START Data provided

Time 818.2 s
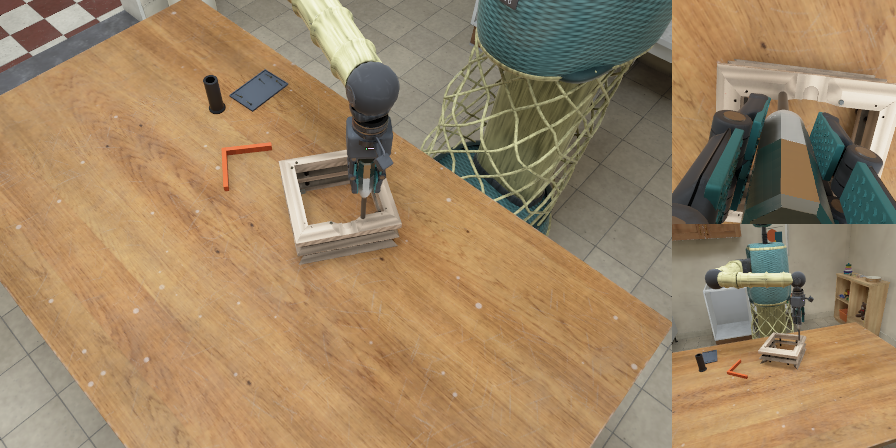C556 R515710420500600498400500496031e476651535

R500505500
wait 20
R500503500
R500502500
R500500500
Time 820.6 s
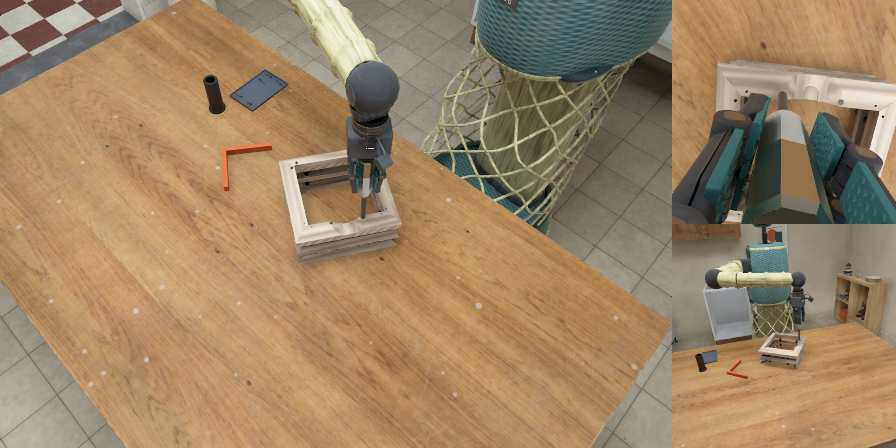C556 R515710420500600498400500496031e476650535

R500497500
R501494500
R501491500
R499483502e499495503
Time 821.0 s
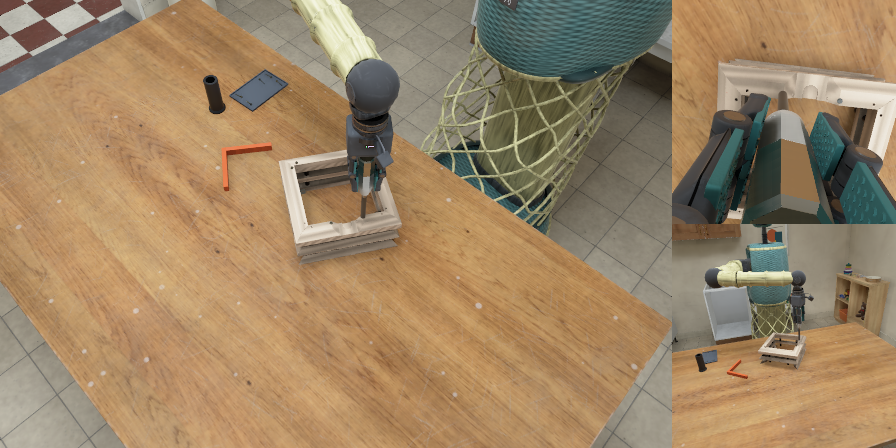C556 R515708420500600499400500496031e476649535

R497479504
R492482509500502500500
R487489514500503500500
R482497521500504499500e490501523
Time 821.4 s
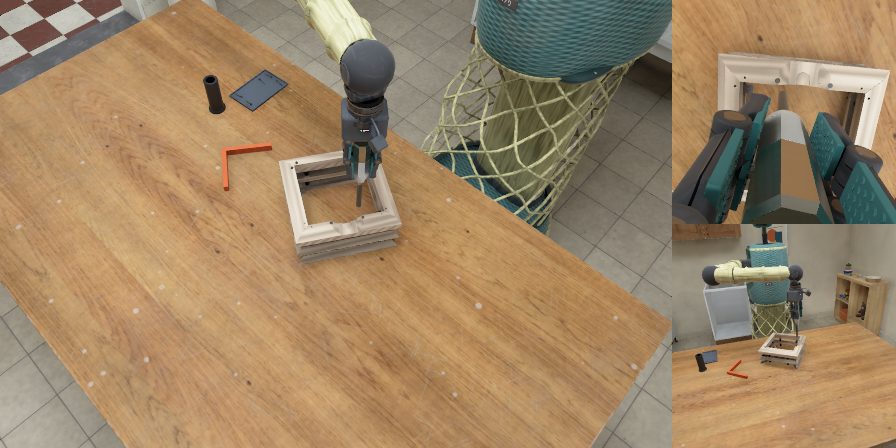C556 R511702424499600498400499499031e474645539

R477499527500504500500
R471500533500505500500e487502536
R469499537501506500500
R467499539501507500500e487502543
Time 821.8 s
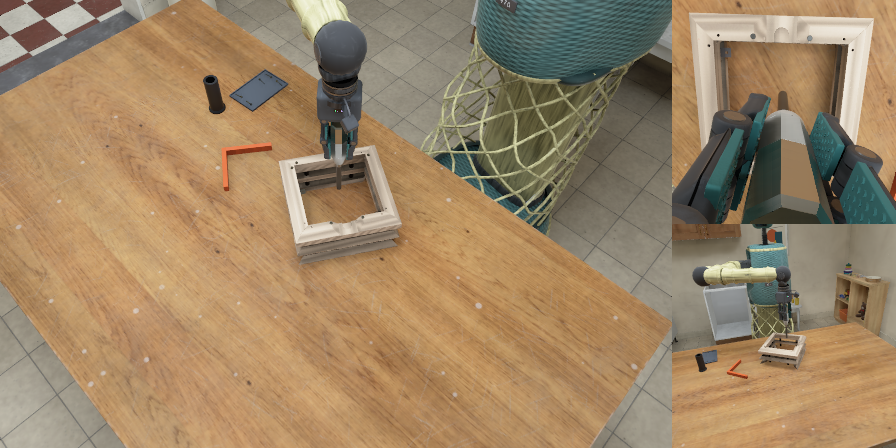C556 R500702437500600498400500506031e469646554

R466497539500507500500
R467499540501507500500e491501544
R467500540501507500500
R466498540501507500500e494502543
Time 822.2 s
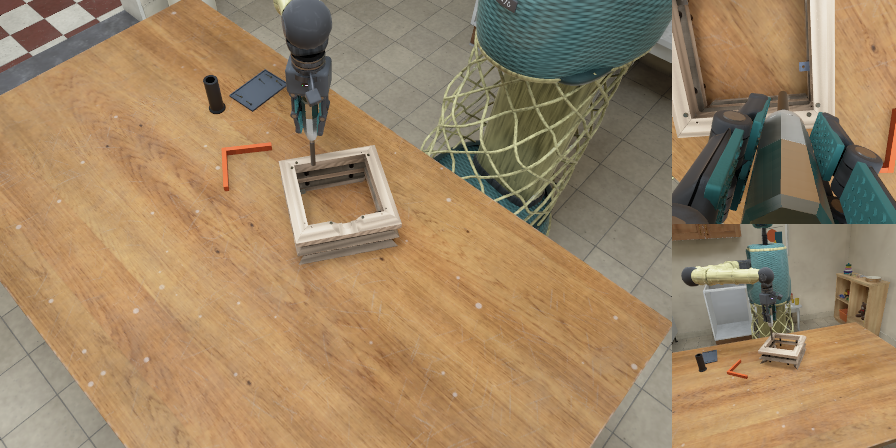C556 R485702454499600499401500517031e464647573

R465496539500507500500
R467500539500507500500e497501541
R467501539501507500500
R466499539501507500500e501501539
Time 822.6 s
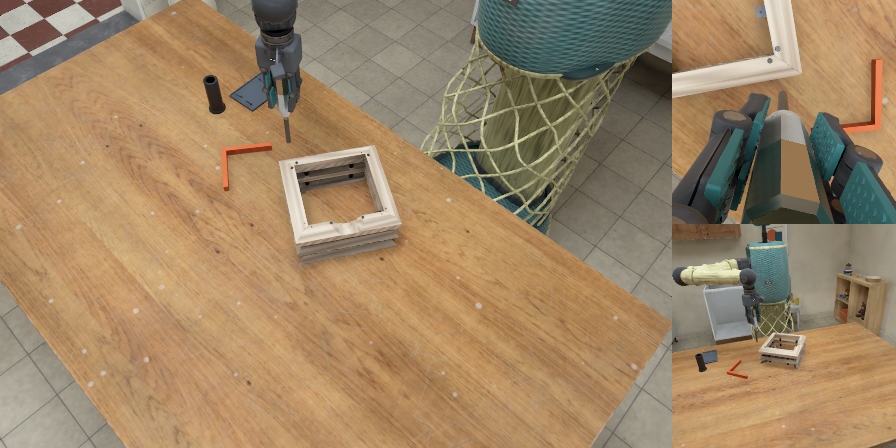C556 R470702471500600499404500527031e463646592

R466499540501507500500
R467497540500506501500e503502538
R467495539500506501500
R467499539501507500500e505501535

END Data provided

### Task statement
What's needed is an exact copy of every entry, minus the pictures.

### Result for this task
Time 818.2 s
C556 R515710420500600498400500496031e476651535

R500505500
wait 20
R500503500
R500502500
R500500500
Time 820.6 s
C556 R515710420500600498400500496031e476650535

R500497500
R501494500
R501491500
R499483502e499495503
Time 821.0 s
C556 R515708420500600499400500496031e476649535

R497479504
R492482509500502500500
R487489514500503500500
R482497521500504499500e490501523
Time 821.4 s
C556 R511702424499600498400499499031e474645539

R477499527500504500500
R471500533500505500500e487502536
R469499537501506500500
R467499539501507500500e487502543
Time 821.8 s
C556 R500702437500600498400500506031e469646554

R466497539500507500500
R467499540501507500500e491501544
R467500540501507500500
R466498540501507500500e494502543
Time 822.2 s
C556 R485702454499600499401500517031e464647573

R465496539500507500500
R467500539500507500500e497501541
R467501539501507500500
R466499539501507500500e501501539
Time 822.6 s
C556 R470702471500600499404500527031e463646592

R466499540501507500500
R467497540500506501500e503502538
R467495539500506501500
R467499539501507500500e505501535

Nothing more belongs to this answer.